Fix and test long word wrapping

pjkundert · pjkundert · commit 2692e1afb54c · 2025-10-27T11:24:53.000+04:00
o Tests pass with/without wcwidth module installed
o Include some linting changes
diff --git a/tabulate/__init__.py b/tabulate/__init__.py
@@ -1638,7 +1638,13 @@ def _normalize_tabular_data(tabular_data, headers, showindex="default"):
     return rows, headers, headers_pad
 
 
-def _wrap_text_to_colwidths(list_of_lists, colwidths, numparses=True, break_long_words=_BREAK_LONG_WORDS, break_on_hyphens=_BREAK_ON_HYPHENS):
+def _wrap_text_to_colwidths(
+    list_of_lists,
+    colwidths,
+    numparses=True,
+    break_long_words=_BREAK_LONG_WORDS,
+    break_on_hyphens=_BREAK_ON_HYPHENS,
+):
     if len(list_of_lists):
         num_cols = len(list_of_lists[0])
     else:
@@ -1655,7 +1661,11 @@ def _wrap_text_to_colwidths(list_of_lists, colwidths, numparses=True, break_long
                 continue
 
             if width is not None:
-                wrapper = _CustomTextWrap(width=width, break_long_words=break_long_words, break_on_hyphens=break_on_hyphens)
+                wrapper = _CustomTextWrap(
+                    width=width,
+                    break_long_words=break_long_words,
+                    break_on_hyphens=break_on_hyphens,
+                )
                 casted_cell = str(cell)
                 wrapped = [
                     "\n".join(wrapper.wrap(line))
@@ -2258,7 +2268,11 @@ def tabulate(
 
         numparses = _expand_numparse(disable_numparse, num_cols)
         list_of_lists = _wrap_text_to_colwidths(
-            list_of_lists, maxcolwidths, numparses=numparses, break_long_words=break_long_words, break_on_hyphens=break_on_hyphens
+            list_of_lists,
+            maxcolwidths,
+            numparses=numparses,
+            break_long_words=break_long_words,
+            break_on_hyphens=break_on_hyphens,
         )
 
     if maxheadercolwidths is not None:
@@ -2272,7 +2286,11 @@ def tabulate(
 
         numparses = _expand_numparse(disable_numparse, num_cols)

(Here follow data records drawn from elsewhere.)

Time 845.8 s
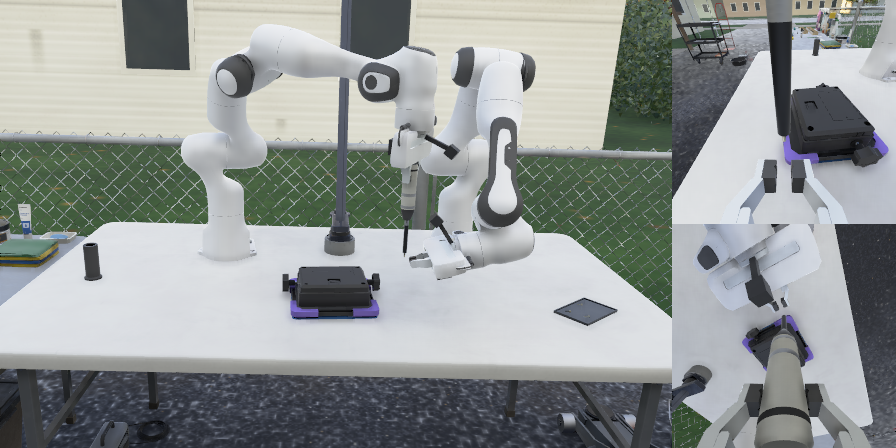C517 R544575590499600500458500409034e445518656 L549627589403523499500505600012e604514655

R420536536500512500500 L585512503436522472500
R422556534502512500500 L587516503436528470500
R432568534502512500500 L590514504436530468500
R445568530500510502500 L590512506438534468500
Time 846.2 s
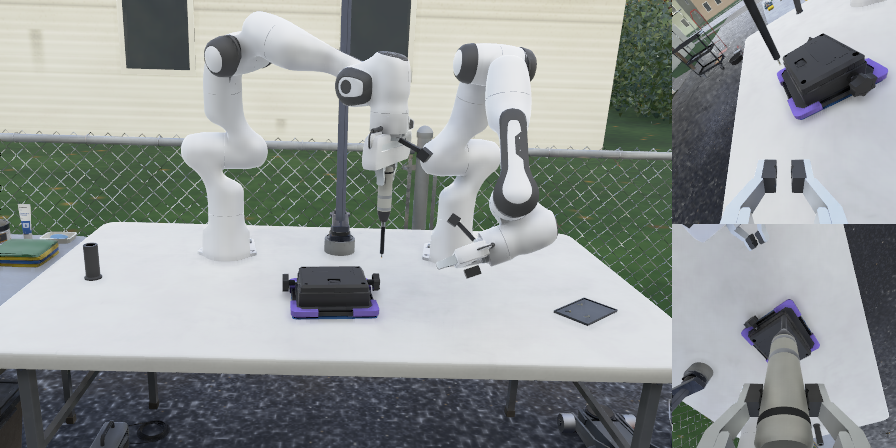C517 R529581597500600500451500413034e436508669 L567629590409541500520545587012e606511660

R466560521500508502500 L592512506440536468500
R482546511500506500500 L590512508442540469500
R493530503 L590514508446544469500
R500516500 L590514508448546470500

         headers = _wrap_text_to_colwidths(
-            [headers], maxheadercolwidths, numparses=numparses, break_long_words=break_long_words, break_on_hyphens=break_on_hyphens
+            [headers],
+            maxheadercolwidths,
+            numparses=numparses,
+            break_long_words=break_long_words,
+            break_on_hyphens=break_on_hyphens,
         )[0]
 
     # empty values in the first column of RST tables should be escaped (issue #82)
@@ -2737,46 +2755,32 @@ def _handle_long_word(self, reversed_chunks, cur_line, cur_len, width):
             space_left = width - cur_len
 
         # If we're allowed to break long words, then do so: put as much
-        # of the next chunk onto the current line as will fit.
-
-        # Reverted the broken ANSI code handling stuff to fix wcwidth handling
-        # - Doesn't use self._lend, infinite loops
-        # - doesn't locate chunks correctly b/c could be split by ANSI codes
-        # 
-        # if self.break_long_words and space_left > 0:
-        #     # Tabulate Custom: Build the string up piece-by-piece in order to
-        #     # take each charcter's width into account
-        #     chunk = reversed_chunks[-1]
-        #     # Only count printable characters, so strip_ansi first, index later.
-        #     for i in range( 1, space_left + 1 ):
-        #         if self._len(_strip_ansi(chunk)[:i]) > space_left:
-        #             break
-        #
-        #     # Consider escape codes when breaking words up
-        #     total_escape_len = 0
-        #     last_group = 0
-        #     if _ansi_codes.search(chunk) is not None:
-        #         for group, _, _, _ in _ansi_codes.findall(chunk):
-        #             escape_len = len(group)
-        #             if (
-        #                 group
-        #                 in chunk[last_group : i + total_escape_len + escape_len - 1]
-        #             ):
-        #                 total_escape_len += escape_len
-        #                 found = _ansi_codes.search(chunk[last_group:])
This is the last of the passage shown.